Burqahs and Birettas


[I put this piece on the blog last January, but then moved it to my website. In view of the fact that the website gets far fewer visitors than the blog, I decided to move it back, slightly revised, to the blog.]

            The biggest problem facing Roman Catholicism today is the failure of its leadership to replace itself. The average age of female religious, male religious and priests keeps going up. Even if you grant that the Church in the United States was “overstocked” with priests and sisters in the 1950s, the numbers of young men and women entering religious life and priesthood today are nowhere near enough to continue parish life and the ministry of religious at a level that most of us would think desirable. The Church needs clergy and both Church and world need religious. Now is not the time in history for the Church to go AWOL in the face of the world’s challenges.

            Conservative elements in the Church, under the leadership of Pope Benedict XVI, seem to be trying out the hypothesis that the root of the shortage problem is that priests and sisters since Vatican II have gotten away from an observably “spiritual” way of living. Presumably they have therefore also gotten away from the essence of a spiritually vital life. The answer is to return to pre-Vatican II styles of dress and liturgy.

            As a sociologist I think the “spiritual-abandonment” hypothesis obscures another motive, a motive probably unconscious among many. I speak from my own experience. The motive is social prestige. For most of my younger life I would have vehemently denied that a desire for social prestige had anything to do with my decision to become a priest and religious, but now I have to admit that such a motive probably lurked beneath my conscious thinking.

            If this motive is operating, the theory becomes that priests and religious no longer get the social prestige that can motivate new recruits, and that the way to get that prestige is to increase the social distance between them and the laity. Thus, for example, priests should not attend Mass like lay persons. If a priest does not concelebrate, he should attend Mass from a kneeler in the sanctuary. Religious and priests should return to wearing distinctive garb. Cassocks and birettas are coming back into style, and women’s groups are encouraged to return to old-style religious garb.
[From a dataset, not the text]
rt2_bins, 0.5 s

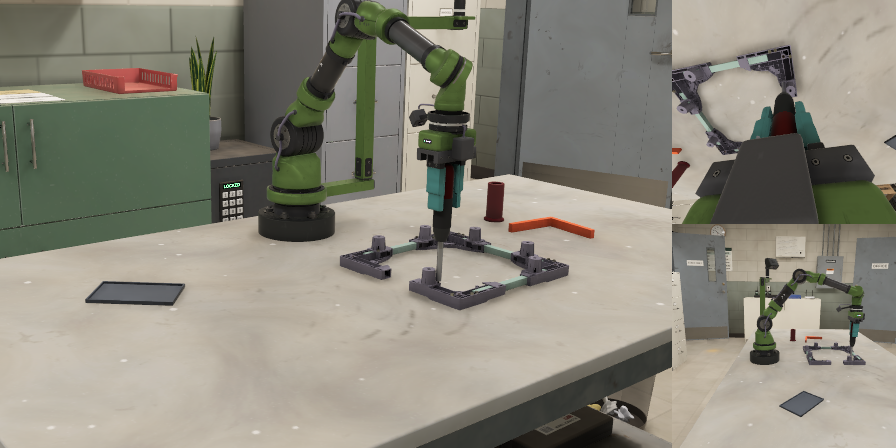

            We Friars Minor here at Quincy University are wearing our “habits” more than we used to. I do not see our motivation as a seeking after prestige, but as an attempt to dramatize the importance of certain values in an academic environment. The problem is that wearing a certain garb does not get at the core of the problem. If we were bold enough, we could issue religious garb to the entire faculty and require them to wear it on campus. The core of the problem is that the entire Church, and indeed the entire world, has to come to terms with modern culture.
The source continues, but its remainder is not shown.